Sokka did something she didn't expect. He pulled her close, into a hug which didn't hold passion, but a great deal of empathy. It was warm, comfortable, and safe. She just let it ease into her, like the fire on the coldest of days. "There's no reason we can't be friends," he said. But she could tell, his heart wasn't in it. When she pulled back, she forced a smile onto her face.

"No reason at all," she said. But he wasn't looking at her. He reached up into the sky, and then examined her hand. She frowned. "What is it?"

"Ash," he said, his face growing, fittingly, ashen. "Where I'm from, winds from the north blow warm air to the poles. I can assume the inverse happens up here?" she nodded. "When smoke mixes with snow, it falls looking like this," he said, showing his hand full of that black, smudgy stuff. "Depending on the winds, it gave us warning."

"Warning of what?" Yue asked.

"The Fire Nation is coming.

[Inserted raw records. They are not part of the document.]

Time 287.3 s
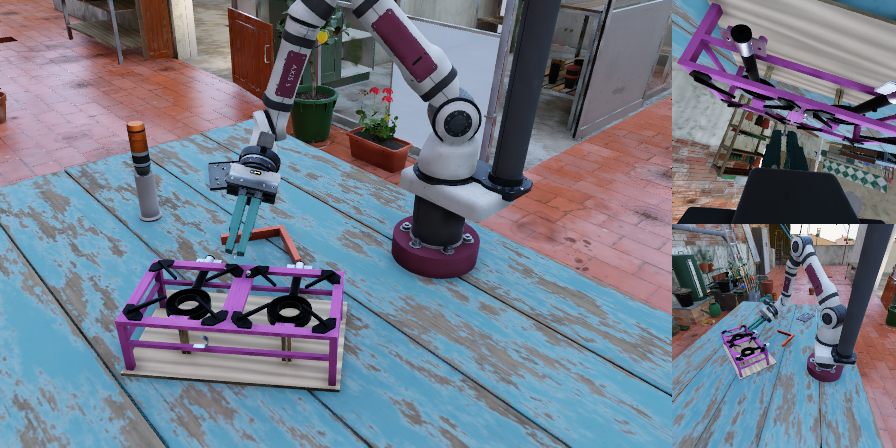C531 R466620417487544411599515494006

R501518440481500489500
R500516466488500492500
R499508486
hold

And they'll be here soon," Sokka clambered up the facade and stuck an ungloved hand above the level of the roof.

"What do you mean the Fire Nation is coming? Are you sure?" she asked.

"Positive. The last time I saw snow like this was when they killed my mother," Sokka said, his expression hard. He dropped back down onto the bridge. "From the wind, they'll be here soon. A month on the outside. Probably two weeks."

"Are you saying...?" she asked.

Sokka nodded. "We have to get the Tribe ready for war. They're going to lay siege to the North."